Le ressenti s'atténu progressivement tout comme le sifflement qui tend à disparaître. Il reste-là, le regard hagard et le souffle court, incapable de dire si ce qu’il vient de vivre est réel ou bien le fruit de son imagination. Son regard revient machinalement vers le seau, puis une étrange sensation l'envahit à nouveau : des picotements le long des avant-bras et une étrange sensation de dégoût envers lui-même.
Déboussolé, il se laisse tomber au sol, s'assoit dos contre le mur juste à côté du seau et enfouit son visage dans ses mains. Il ferme les yeux, priant que le silence et l’immobilité apaisent le chaos de ses sens.
La première image qui lui vient est celle du “pull serpillère” que portait sa sœur. Un de ses pulls fétiches, devenu trop grand à force d’avoir été porté et lavé, sa matière distendue et sa couleur grisâtre reconnaissable entre mille. Il se souvient aussi de la fierté qu’il a ressentie le jour où sa sœur lui a laissé porter ce vêtement emblématique, devenu trop grand pour elle mais parfaitement adapté à sa carrure. Ce don coïncide d’ailleurs avec la période du départ du père depuis le domicile familial, comme si sa sœur voulait faire à Cédric cadeau de son bien le plus précieux, pour lui dire qu’elle comprenait sa tristesse.
Alors qu’il ressasse ces vieux souvenirs, Cédric a encore le visage caché entre ses mains, qu’il tourne lentement de droite à gauche, les yeux cette fois brouillés par les larmes qui commencent à apparaître. Il vient de se rappeler que sous ce pull se cachaient les nombreuses scarifications qu’il se faisait sur le bras et l’avant bras droit, à l’aide d’un cutter.

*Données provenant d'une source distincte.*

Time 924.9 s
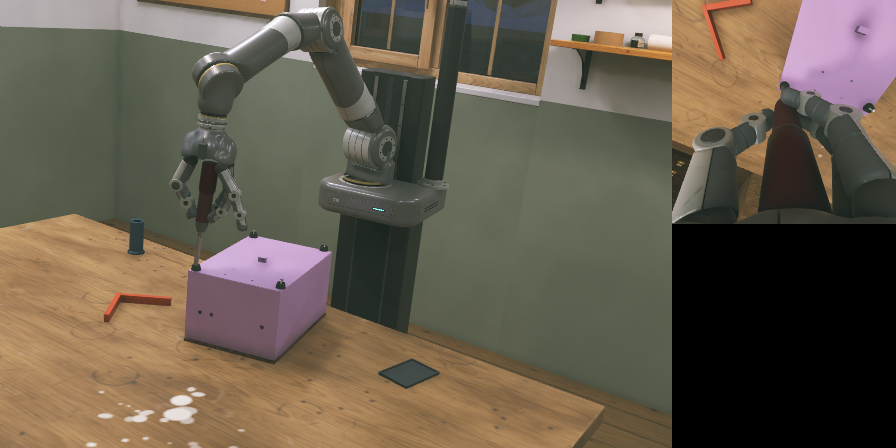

Pourquoi ce pull et pas un autre, se demande-t-il, comme si celui-ci était devenu une armure masquant la honte de ces cicatrices qu'il s’infligeait.
A cette époque, la scarification était devenue un rituel, qu’il faisait secrètement dans sa chambre, très souvent en fin de journée. Parfois en écoutant de la musique sombre ou bien avec une lumière tamisée, la porte fermée, loin du regard des autres. Il savait que se mutiler n’était pas normal et il en avait honte. Il faisait donc tout pour le cacher à son entourage, à sa famille ou à ses amis. Encore aujourd’hui, personne n’est au courant, comme si ce sentiment de honte était toujours présent en lui.
Pourtant cette pratique lui était devenue essentielle pour s'exprimer et exister pleinement.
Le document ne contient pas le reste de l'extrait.